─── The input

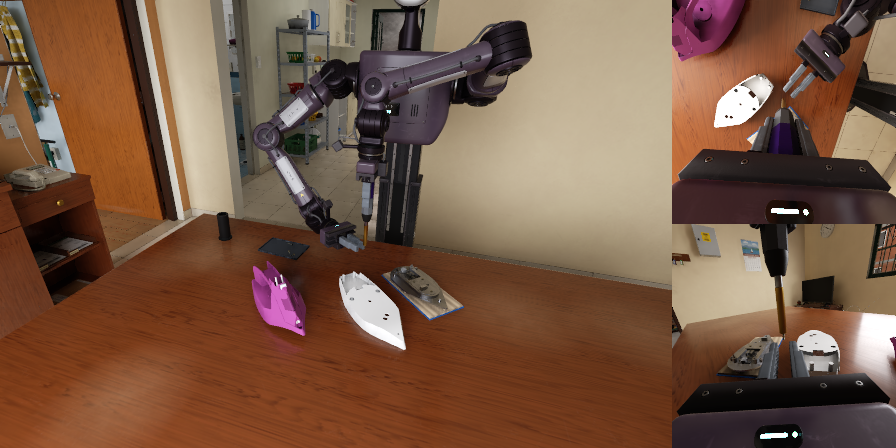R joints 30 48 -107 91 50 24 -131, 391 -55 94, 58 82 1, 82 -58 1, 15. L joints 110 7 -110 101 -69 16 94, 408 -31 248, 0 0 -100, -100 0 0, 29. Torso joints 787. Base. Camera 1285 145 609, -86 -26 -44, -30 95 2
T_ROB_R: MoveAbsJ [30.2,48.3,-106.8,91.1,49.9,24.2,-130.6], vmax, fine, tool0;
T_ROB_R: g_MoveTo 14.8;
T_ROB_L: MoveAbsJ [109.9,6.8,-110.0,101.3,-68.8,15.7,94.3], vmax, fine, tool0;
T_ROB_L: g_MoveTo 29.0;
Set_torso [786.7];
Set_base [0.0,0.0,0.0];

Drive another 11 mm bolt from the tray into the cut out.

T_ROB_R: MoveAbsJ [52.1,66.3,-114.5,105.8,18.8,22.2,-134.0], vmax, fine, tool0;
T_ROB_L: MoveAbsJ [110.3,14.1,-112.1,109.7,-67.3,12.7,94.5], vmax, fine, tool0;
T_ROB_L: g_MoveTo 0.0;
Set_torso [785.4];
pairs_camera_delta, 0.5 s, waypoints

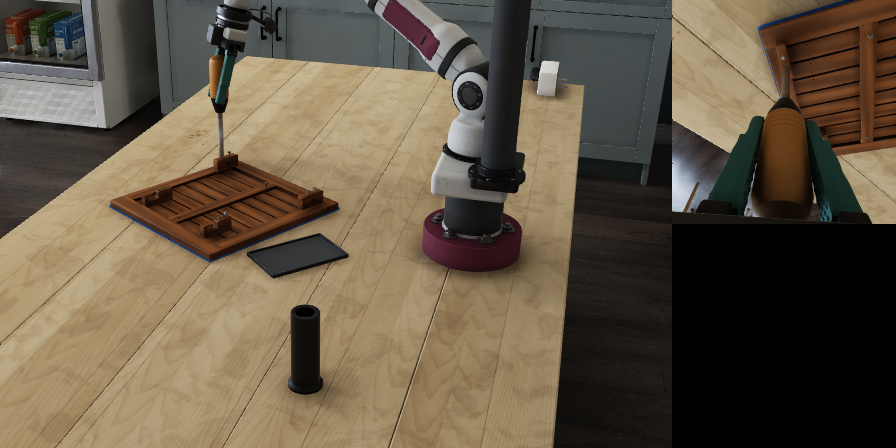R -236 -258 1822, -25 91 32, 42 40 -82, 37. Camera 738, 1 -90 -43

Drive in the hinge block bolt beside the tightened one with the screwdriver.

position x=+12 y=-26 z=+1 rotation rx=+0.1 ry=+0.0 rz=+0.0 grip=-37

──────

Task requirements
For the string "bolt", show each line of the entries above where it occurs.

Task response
Drive another 11 mm bolt from the tray into the cut out.
Drive in the hinge block bolt beside the tightened one with the screwdriver.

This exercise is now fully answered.